Re: [PATCH] widening_mul, i386, v2: Improve spaceship expansion on x86 [PR103973]

2022-01-17 Thread Jakub Jelinek via Gcc-patches
On Mon, Jan 17, 2022 at 01:04:40PM +0100, Richard Biener wrote:
> > I guess it depends, for code that can only be called during the expand pass
> > dropping it should be just fine, for code that can be called also (or only)
> > later I think adding JUMP_LABEL and correct LABEL_NUSES is needed because
> > nothing will fix it up afterwards.
> 
> I'm noting that
> 
> +  /* BB must have no executable statements.  */
> +  gimple_stmt_iterator gsi = gsi_after_labels (bb);
> +  if (phi_nodes (bb))
> +return false;
> 
> disallows blocks with just a virtual PHI which wouldn't be
> "executable".  Not sure if anything will break when we fix that.

Note I'm only moving the existing function from phiopt to tree-cfg.c
so that I can use it from tree-ssa-math-opts.c.  But all the
cond_only_block_p uses in phiopt and now in tree-ssa-maht-opts.c too
only call it on single_pred_p (bb) basic blocks, so I don't see
what the virtual PHI on those would be good for.

> For code generation we rely on RTL opts to merge compare/scc
> and the subsequent branches on -1/0/1/[-2], correct?  I wonder
> whether that works on other targets as well or whether a
> asm-goto with "optab" UNSPEC text would be more forward looking?

Yes, we rely on some RTL opts, like we rely on it for e.g. the overflow
builtins or various other cases and they seem to be doing their job
well on my testing.  Initially I thought the optab would have 6 arguments,
2 comparison args and 4 labels and I'd emit a switch in the
tree-ssa-math-opts.c (I even wrote such code).  But it didn't work really
well, the switch in some cases wasn't really optimized, and optimization
passes after the widening_mul liked e.g. to propagate the .SPACESHIP
lhs into some but not all the PHI args if there were any etc.
Emitting a function that returns -1/0/1/2 worked better, especially if
the target attempts to emit it as a series of conditional jumps
with small bbs that just set those values.  RTL opts later on will
merge the jumps with further jumps that test the .SPACESHIP result,
or will turn some of the conditional jumps into scc etc.

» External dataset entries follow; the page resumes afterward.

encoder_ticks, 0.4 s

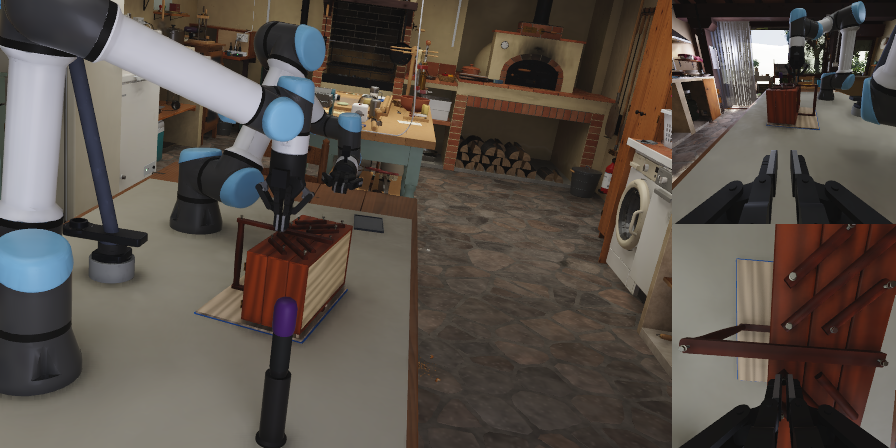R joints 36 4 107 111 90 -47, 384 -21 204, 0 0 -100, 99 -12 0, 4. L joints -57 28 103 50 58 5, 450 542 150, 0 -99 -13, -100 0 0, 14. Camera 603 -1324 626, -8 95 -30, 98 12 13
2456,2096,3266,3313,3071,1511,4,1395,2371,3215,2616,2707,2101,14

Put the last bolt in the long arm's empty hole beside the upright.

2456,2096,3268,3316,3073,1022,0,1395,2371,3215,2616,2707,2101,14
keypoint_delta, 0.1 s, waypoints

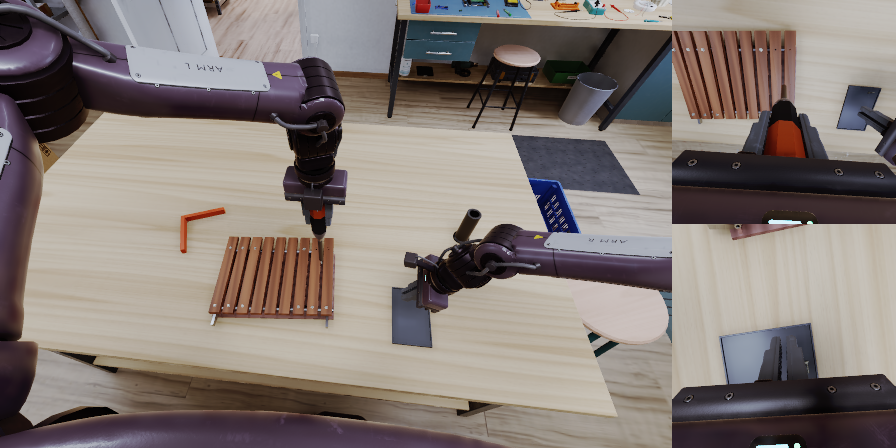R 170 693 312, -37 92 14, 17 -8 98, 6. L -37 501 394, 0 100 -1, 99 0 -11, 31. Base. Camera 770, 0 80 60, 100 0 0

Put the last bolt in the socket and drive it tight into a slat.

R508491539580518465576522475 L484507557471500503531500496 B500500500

> The restriction to scalar floats is probably because with
> scalar integers we're doing fine and with vectors we'd need some
> very much different tricks, right?

Sure, for vectors we couldn't use branches etc.  
I'm not really sure how would one write a vector version of the
spaceship actually.  The primary use case is C++ with <=>, but <=>
returns std::*_ordering which is an aggregate and one that isn't
very easy to turn into an integer even, switch doesn't work,
only if (... == std::partial_ordering::equality) ... else if (...
(unless I'm missing something).
But even in C, maybe:
typedef float V __attribute__((vector_size (16)));
typedef int W __attribute__((vector_size (16)));

W
foo (V x, V y)
{
  return (x != y) & (((x < y) & (W) { -1, -1, -1, -1 }) | ((x > y) & (W) { 1, 
1, 1, 1 }) | ((W) { 2, 2, 2, 2 } & ~(x < y) & ~(x > y)));
}

but it isn't clear how I'd optimize it at the assembly, where
we currently emit:
vbroadcastss.LC2(%rip), %xmm2
vcmpltps%xmm0, %xmm1, %xmm3
vbroadcastss.LC3(%rip), %xmm4
vpand   %xmm3, %xmm2, %xmm2
vcmpltps%xmm1, %xmm0, %xmm3
vpor%xmm3, %xmm2, %xmm2
vcmpneq_oqps%xmm1, %xmm0, %xmm3
vcmpneqps   %xmm1, %xmm0, %xmm0
vpandn  %xmm4, %xmm3, %xmm3
vpor%xmm3, %xmm2, %xmm2
vpand   %xmm0, %xmm2, %xmm0
ret
.LC2:
.long   1
.align 4
.LC3:
.long   2

> The middle-end changes look OK, I don't see anything that
> couldn't be changed if other targets run into problems with
> getting similar optimized code.

Thanks.

Jakub



Re: [PATCH] widening_mul, i386, v2: Improve spaceship expansion on x86 [PR103973]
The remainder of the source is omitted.